Fenofibrate and Telmisartan in the Management of Abdominal Aortic Aneurysm.

Curr Drug Targets

Queensland Research Centre for Peripheral Vascular Disease; College of Medicine and Dentistry, James Cook University, Townsville QLD 4811, Australia.

Published: October 2019

AI Article Synopsis

  • This mini-review discusses the potential use of fenofibrate and telmisartan in clinical trials aimed at slowing abdominal aortic aneurysm (AAA) growth.
  • Research indicates that both drugs may reduce factors contributing to AAA development, such as inflammation and specific protein levels in the aorta.
  • Ongoing randomized controlled trials are evaluating these medications to determine their efficacy in AAA patients as a new treatment option.*

Article Abstract

Objective: This mini-review provides the rationale and updated progress for ongoing randomized controlled trials assessing fenofibrate and telmisartan efficacy to limit abdominal aortic aneurysm (AAA) growth.
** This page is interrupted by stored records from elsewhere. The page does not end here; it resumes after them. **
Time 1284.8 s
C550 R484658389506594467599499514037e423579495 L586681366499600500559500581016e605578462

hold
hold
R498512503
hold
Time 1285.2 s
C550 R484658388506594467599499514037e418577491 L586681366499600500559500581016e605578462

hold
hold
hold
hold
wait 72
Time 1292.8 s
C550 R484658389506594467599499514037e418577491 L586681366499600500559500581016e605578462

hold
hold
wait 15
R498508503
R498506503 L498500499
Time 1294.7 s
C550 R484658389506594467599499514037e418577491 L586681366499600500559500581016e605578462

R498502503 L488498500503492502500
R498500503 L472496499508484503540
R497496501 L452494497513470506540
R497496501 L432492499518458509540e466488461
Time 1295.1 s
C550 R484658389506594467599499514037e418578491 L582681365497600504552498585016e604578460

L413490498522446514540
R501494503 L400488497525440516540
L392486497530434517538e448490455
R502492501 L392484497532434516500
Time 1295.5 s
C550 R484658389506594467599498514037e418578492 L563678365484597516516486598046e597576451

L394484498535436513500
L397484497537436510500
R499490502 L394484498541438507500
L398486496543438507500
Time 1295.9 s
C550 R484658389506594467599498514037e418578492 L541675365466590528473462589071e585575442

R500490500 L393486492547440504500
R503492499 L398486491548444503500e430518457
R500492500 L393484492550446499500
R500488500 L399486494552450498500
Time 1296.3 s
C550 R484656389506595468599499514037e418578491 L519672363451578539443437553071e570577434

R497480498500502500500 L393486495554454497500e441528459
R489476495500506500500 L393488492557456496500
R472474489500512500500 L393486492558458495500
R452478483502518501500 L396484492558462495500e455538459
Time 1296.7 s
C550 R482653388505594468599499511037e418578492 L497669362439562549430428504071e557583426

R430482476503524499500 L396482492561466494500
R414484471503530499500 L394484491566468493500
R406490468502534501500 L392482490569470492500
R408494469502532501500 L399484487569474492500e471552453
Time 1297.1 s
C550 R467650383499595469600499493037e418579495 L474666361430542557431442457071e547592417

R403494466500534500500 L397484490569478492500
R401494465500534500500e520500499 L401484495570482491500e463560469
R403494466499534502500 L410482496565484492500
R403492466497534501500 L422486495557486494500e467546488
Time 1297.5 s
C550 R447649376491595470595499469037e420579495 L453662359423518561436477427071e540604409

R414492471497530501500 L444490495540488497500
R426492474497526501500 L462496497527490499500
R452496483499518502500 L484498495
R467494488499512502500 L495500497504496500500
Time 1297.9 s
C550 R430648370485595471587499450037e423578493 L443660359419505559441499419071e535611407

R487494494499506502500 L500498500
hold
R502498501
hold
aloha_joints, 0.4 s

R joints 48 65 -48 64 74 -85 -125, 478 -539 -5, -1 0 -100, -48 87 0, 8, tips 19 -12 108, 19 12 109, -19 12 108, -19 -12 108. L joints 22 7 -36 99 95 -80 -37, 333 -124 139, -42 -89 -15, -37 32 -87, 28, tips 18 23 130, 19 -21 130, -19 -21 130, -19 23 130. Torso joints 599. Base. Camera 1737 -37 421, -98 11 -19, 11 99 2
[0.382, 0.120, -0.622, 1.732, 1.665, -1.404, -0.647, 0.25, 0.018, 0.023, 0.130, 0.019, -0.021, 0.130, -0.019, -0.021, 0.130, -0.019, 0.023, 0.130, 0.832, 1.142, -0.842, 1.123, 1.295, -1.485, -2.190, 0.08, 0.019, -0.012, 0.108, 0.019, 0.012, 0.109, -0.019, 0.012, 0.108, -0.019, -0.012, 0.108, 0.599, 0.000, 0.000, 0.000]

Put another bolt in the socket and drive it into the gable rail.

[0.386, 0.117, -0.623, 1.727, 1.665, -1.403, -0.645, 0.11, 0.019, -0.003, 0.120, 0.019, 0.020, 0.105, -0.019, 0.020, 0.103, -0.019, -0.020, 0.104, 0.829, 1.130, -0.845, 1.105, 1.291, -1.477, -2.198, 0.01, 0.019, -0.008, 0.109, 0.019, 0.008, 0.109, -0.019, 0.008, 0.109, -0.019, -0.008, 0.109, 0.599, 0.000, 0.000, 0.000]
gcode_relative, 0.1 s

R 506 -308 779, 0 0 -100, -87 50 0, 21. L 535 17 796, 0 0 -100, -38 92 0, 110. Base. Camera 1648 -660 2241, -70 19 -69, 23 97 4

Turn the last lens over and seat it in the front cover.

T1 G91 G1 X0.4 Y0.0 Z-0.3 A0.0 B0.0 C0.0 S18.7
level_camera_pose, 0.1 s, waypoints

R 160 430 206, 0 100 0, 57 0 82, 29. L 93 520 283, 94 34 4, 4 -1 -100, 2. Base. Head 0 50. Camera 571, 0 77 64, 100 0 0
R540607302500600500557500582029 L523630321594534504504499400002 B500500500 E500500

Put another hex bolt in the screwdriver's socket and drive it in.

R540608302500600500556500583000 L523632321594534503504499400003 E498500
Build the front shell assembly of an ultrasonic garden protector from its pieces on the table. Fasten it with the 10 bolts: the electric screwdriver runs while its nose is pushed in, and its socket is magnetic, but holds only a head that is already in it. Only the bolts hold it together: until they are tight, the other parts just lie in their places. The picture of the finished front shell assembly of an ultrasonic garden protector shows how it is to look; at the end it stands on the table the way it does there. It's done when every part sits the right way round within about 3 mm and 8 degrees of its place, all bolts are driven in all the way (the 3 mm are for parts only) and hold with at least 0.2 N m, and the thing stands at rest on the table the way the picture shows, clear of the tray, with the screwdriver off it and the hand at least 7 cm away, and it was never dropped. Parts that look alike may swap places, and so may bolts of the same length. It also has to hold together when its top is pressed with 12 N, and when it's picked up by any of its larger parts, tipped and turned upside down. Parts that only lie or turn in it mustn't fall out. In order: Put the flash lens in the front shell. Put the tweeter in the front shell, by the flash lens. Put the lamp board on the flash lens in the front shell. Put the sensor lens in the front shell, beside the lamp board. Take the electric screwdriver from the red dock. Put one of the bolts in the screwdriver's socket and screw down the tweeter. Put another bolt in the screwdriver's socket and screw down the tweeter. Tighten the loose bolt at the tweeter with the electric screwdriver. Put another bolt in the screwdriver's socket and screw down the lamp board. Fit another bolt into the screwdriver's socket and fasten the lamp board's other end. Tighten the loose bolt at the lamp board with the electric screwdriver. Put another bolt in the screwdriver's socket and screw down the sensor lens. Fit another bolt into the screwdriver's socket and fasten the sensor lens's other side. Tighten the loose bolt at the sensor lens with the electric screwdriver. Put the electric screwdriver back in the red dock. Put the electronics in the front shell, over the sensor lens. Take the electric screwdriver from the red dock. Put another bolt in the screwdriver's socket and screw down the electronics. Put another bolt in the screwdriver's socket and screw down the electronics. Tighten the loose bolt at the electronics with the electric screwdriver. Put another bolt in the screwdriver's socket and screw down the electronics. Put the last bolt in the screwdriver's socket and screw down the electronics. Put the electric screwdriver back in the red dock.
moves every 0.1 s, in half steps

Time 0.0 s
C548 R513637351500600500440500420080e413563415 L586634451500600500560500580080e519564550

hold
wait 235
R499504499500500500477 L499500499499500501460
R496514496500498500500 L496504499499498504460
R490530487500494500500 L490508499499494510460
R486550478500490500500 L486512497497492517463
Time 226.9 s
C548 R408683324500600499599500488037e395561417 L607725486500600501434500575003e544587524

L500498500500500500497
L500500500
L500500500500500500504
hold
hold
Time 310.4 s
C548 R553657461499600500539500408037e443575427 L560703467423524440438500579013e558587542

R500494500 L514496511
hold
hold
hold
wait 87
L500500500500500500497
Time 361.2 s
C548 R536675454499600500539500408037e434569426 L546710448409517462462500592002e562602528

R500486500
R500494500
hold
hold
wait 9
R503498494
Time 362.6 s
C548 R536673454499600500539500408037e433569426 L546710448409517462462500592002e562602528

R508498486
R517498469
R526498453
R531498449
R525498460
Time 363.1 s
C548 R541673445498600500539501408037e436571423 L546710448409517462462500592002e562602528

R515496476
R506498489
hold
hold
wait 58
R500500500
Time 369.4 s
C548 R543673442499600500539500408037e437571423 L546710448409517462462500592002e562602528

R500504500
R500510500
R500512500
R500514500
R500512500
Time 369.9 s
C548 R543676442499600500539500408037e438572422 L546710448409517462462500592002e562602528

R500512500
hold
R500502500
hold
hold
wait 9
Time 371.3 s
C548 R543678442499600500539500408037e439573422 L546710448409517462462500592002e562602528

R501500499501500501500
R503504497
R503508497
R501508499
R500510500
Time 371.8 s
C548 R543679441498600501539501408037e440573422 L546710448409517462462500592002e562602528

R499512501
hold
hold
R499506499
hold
Methods/results: There remains an urgent need to identify a drug therapy that will limit AAA growth. Data from preclinical and human studies indicate that fenofibrate and telmisartan have the potential to slow aortic destruction. Fenofibrate has been shown to reduce serum and tissue levels of the proinflammatory protein osteopontin, as well as reducing macrophage recruitment to the aortic wall, both of which are integral processes in the development and progression of AAAs. Telmisartan acts via blockade of the angiotensin II receptor, type 1, and also as a peroxisome proliferator-activated receptor gamma agonist. In turn, this inhibits the production of a range of biomarkers associated with AAA progression, including transforming growth factor-beta one, osteoprotegerin, osteopontin and matrix metalloproteinase- 9. Based on these findings, there are currently three randomized controlled trials assessing both fenofibrate and telmisartan as potential interventions to limit aneurysm growth in AAA patients.

Conclusion: Fenofibrate and telmisartan have potential as repurposed medications to limit AAA growth, and randomized trials for further assessment in AAA patients are ongoing.